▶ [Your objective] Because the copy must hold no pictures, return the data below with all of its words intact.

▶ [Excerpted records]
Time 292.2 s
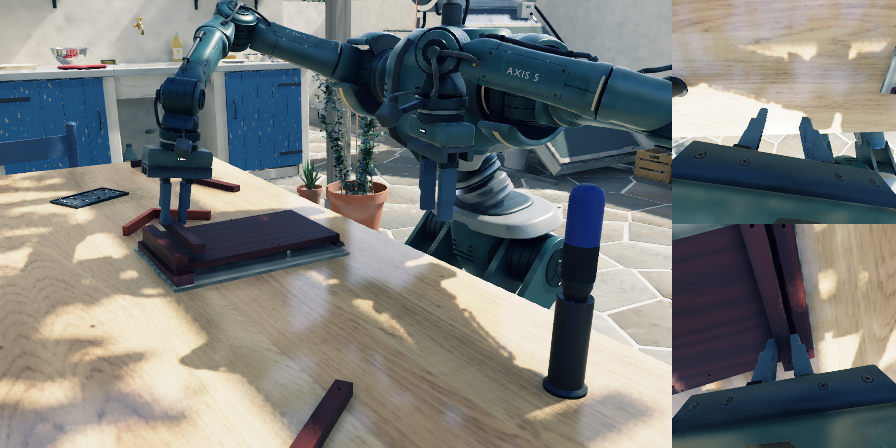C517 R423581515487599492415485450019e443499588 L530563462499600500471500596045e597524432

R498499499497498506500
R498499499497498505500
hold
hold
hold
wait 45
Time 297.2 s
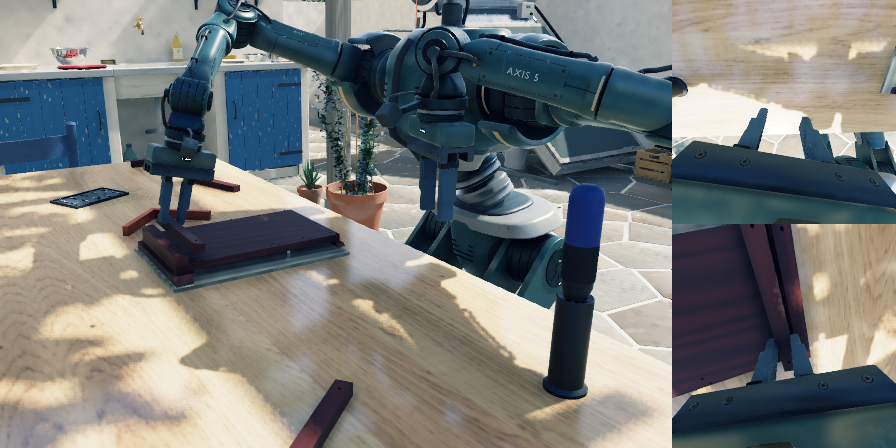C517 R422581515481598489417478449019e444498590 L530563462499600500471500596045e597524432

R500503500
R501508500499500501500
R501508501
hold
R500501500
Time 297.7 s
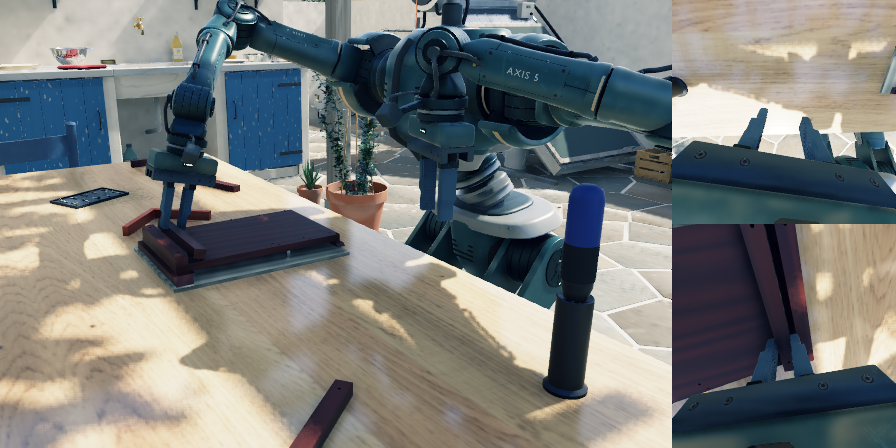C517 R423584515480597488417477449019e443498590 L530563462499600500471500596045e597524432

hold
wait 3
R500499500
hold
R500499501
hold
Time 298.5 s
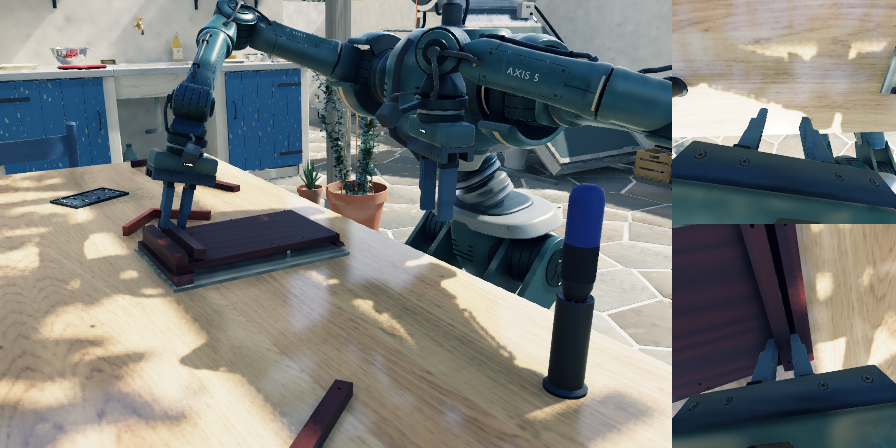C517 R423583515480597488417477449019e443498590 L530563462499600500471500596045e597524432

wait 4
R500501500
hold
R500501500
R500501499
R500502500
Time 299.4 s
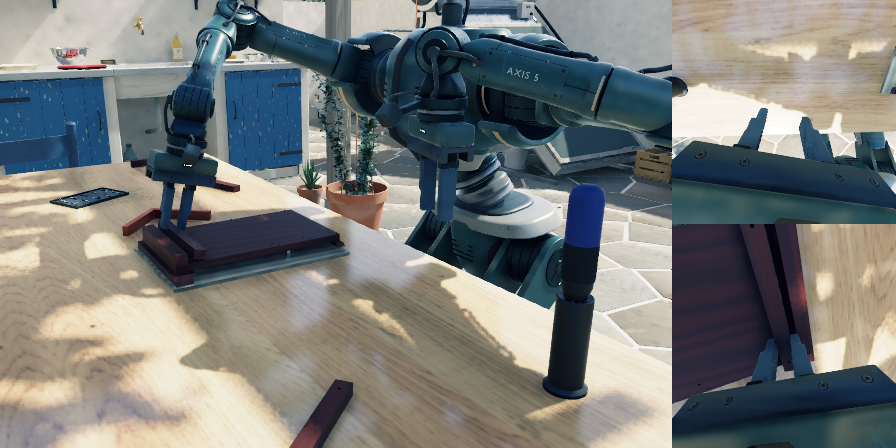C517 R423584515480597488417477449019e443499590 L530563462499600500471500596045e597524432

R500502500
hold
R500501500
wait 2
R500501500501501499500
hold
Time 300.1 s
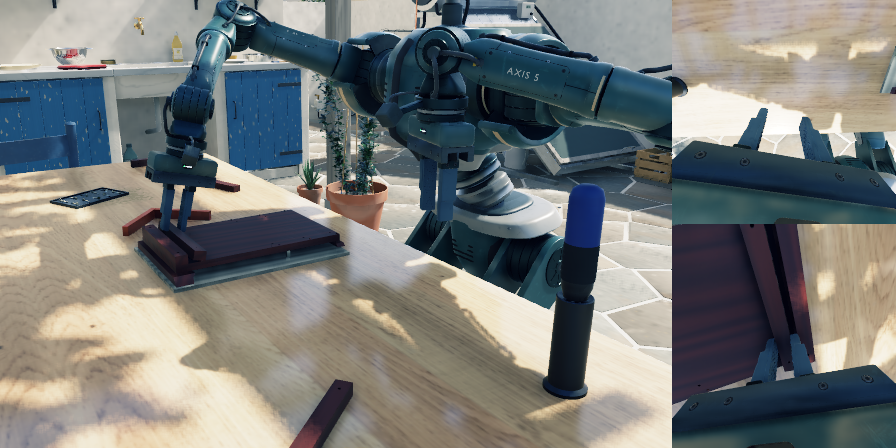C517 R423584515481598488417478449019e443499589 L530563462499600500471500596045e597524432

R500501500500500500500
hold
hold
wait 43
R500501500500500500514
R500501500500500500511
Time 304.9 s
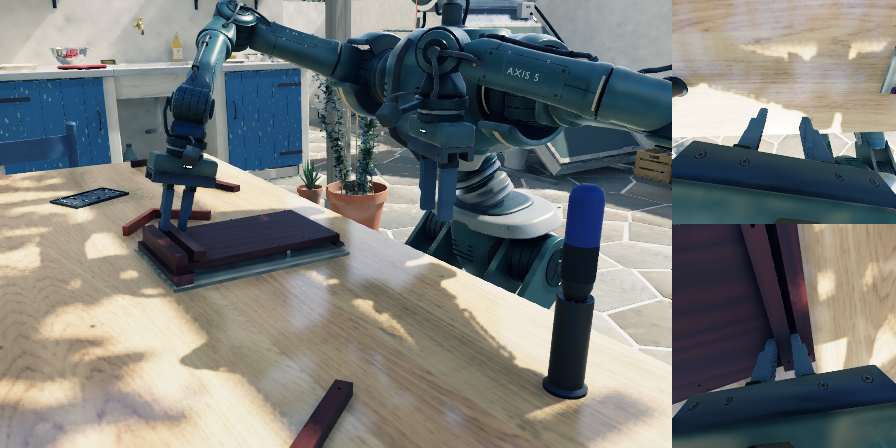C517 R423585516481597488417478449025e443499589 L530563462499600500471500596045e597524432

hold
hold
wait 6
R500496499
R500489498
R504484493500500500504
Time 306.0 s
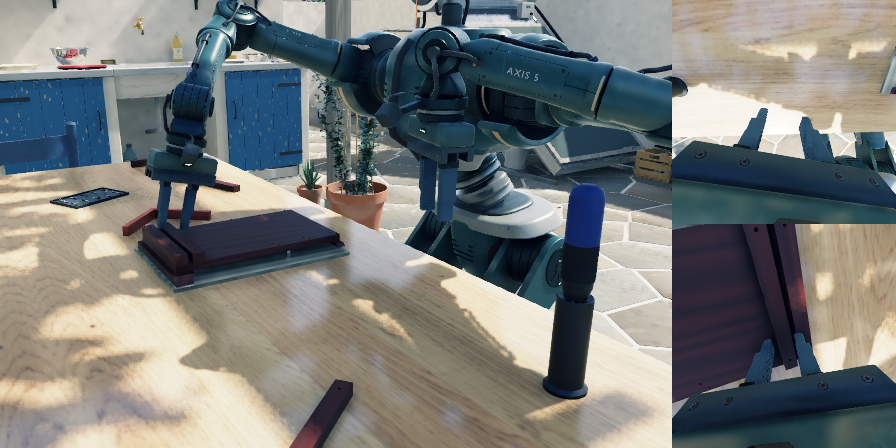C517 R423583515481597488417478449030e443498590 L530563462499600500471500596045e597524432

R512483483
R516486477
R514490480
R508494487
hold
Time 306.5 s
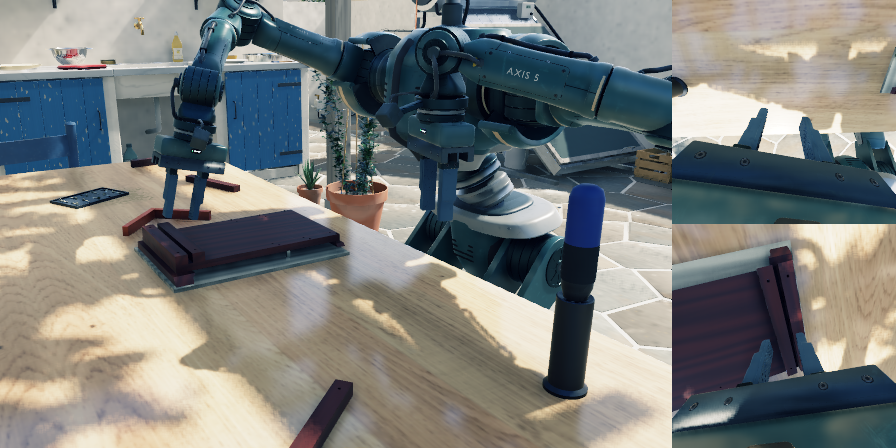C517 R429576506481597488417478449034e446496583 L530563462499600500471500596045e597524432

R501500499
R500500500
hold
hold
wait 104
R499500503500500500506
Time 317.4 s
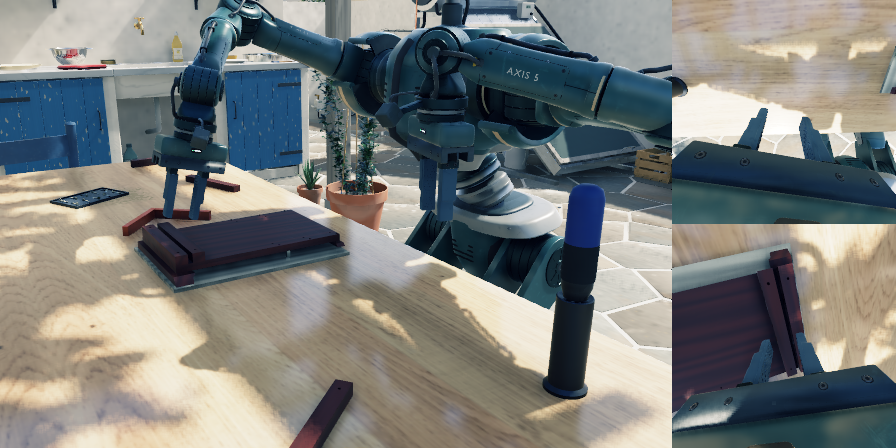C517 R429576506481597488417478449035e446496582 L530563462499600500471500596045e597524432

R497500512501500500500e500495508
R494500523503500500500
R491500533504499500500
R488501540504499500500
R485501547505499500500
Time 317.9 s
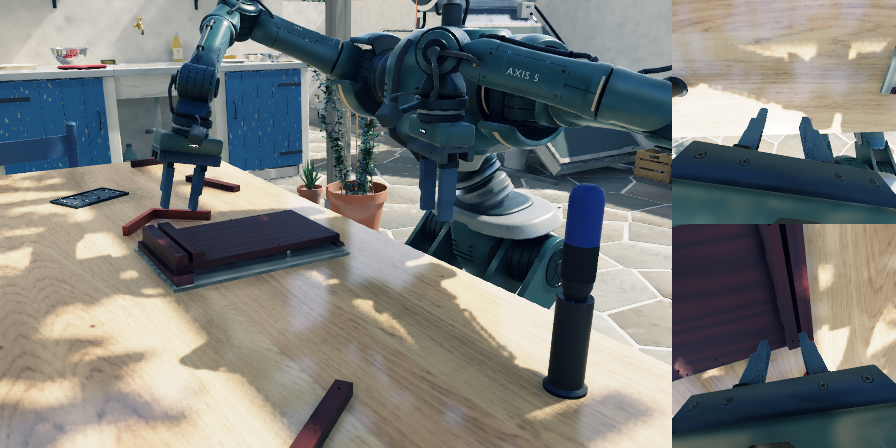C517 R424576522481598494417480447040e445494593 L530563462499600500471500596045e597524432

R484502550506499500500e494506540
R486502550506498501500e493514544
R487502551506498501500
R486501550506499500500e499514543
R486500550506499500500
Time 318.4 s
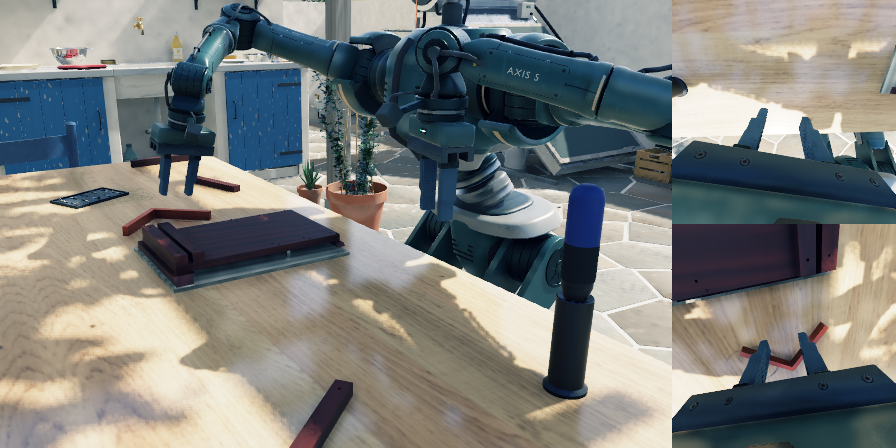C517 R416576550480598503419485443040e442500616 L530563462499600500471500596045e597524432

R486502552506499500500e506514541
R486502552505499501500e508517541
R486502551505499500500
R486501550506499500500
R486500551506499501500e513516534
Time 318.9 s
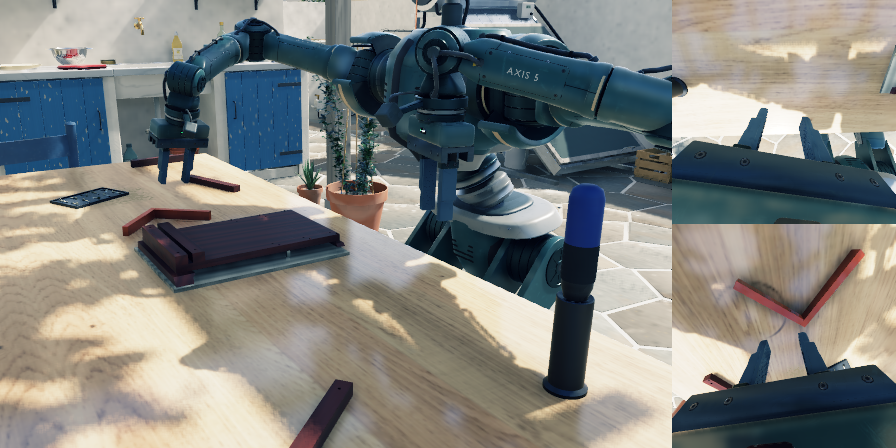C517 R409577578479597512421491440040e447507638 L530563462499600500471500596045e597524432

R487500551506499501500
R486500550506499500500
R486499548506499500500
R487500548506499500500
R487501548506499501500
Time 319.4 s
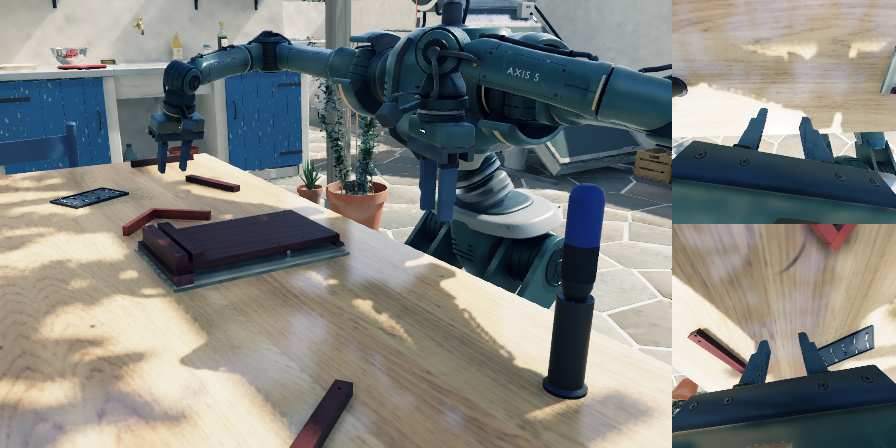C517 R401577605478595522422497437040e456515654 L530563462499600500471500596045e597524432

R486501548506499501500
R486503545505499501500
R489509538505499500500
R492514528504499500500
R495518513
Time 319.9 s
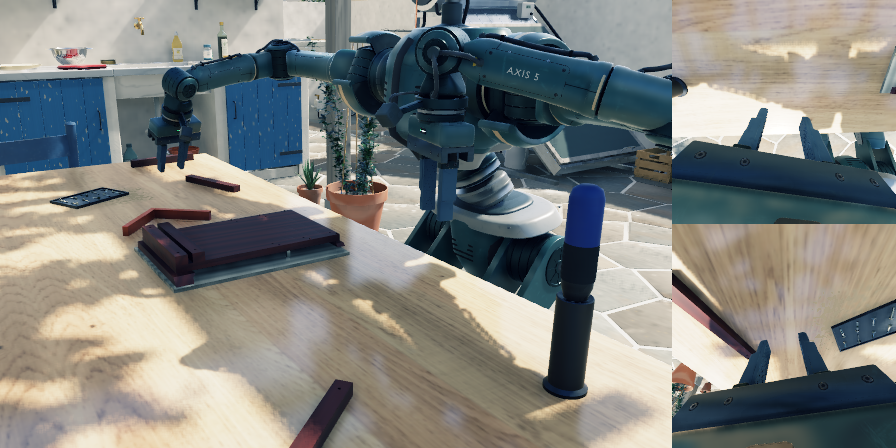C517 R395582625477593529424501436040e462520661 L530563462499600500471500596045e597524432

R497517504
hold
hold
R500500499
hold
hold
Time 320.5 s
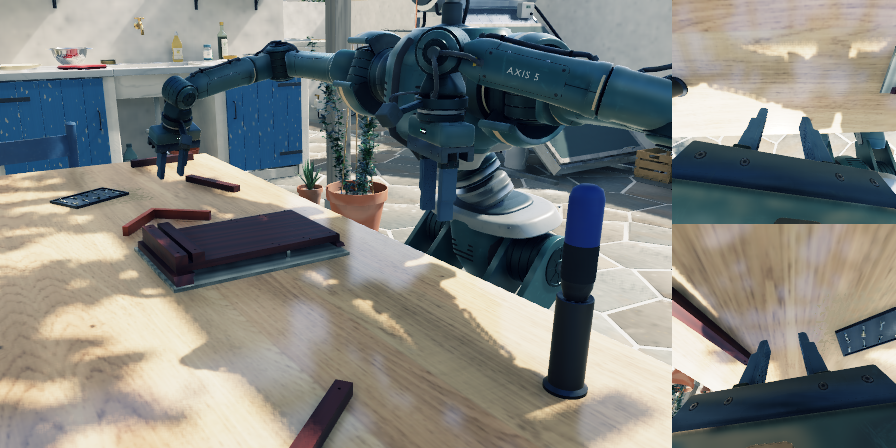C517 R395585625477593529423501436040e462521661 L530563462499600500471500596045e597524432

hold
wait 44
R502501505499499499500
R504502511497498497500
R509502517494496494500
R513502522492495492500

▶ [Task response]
Time 292.2 s
C517 R423581515487599492415485450019e443499588 L530563462499600500471500596045e597524432

R498499499497498506500
R498499499497498505500
hold
hold
hold
wait 45
Time 297.2 s
C517 R422581515481598489417478449019e444498590 L530563462499600500471500596045e597524432

R500503500
R501508500499500501500
R501508501
hold
R500501500
Time 297.7 s
C517 R423584515480597488417477449019e443498590 L530563462499600500471500596045e597524432

hold
wait 3
R500499500
hold
R500499501
hold
Time 298.5 s
C517 R423583515480597488417477449019e443498590 L530563462499600500471500596045e597524432

wait 4
R500501500
hold
R500501500
R500501499
R500502500
Time 299.4 s
C517 R423584515480597488417477449019e443499590 L530563462499600500471500596045e597524432

R500502500
hold
R500501500
wait 2
R500501500501501499500
hold
Time 300.1 s
C517 R423584515481598488417478449019e443499589 L530563462499600500471500596045e597524432

R500501500500500500500
hold
hold
wait 43
R500501500500500500514
R500501500500500500511
Time 304.9 s
C517 R423585516481597488417478449025e443499589 L530563462499600500471500596045e597524432

hold
hold
wait 6
R500496499
R500489498
R504484493500500500504
Time 306.0 s
C517 R423583515481597488417478449030e443498590 L530563462499600500471500596045e597524432

R512483483
R516486477
R514490480
R508494487
hold
Time 306.5 s
C517 R429576506481597488417478449034e446496583 L530563462499600500471500596045e597524432

R501500499
R500500500
hold
hold
wait 104
R499500503500500500506
Time 317.4 s
C517 R429576506481597488417478449035e446496582 L530563462499600500471500596045e597524432

R497500512501500500500e500495508
R494500523503500500500
R491500533504499500500
R488501540504499500500
R485501547505499500500
Time 317.9 s
C517 R424576522481598494417480447040e445494593 L530563462499600500471500596045e597524432

R484502550506499500500e494506540
R486502550506498501500e493514544
R487502551506498501500
R486501550506499500500e499514543
R486500550506499500500
Time 318.4 s
C517 R416576550480598503419485443040e442500616 L530563462499600500471500596045e597524432

R486502552506499500500e506514541
R486502552505499501500e508517541
R486502551505499500500
R486501550506499500500
R486500551506499501500e513516534
Time 318.9 s
C517 R409577578479597512421491440040e447507638 L530563462499600500471500596045e597524432

R487500551506499501500
R486500550506499500500
R486499548506499500500
R487500548506499500500
R487501548506499501500
Time 319.4 s
C517 R401577605478595522422497437040e456515654 L530563462499600500471500596045e597524432

R486501548506499501500
R486503545505499501500
R489509538505499500500
R492514528504499500500
R495518513
Time 319.9 s
C517 R395582625477593529424501436040e462520661 L530563462499600500471500596045e597524432

R497517504
hold
hold
R500500499
hold
hold
Time 320.5 s
C517 R395585625477593529423501436040e462521661 L530563462499600500471500596045e597524432

hold
wait 44
R502501505499499499500
R504502511497498497500
R509502517494496494500
R513502522492495492500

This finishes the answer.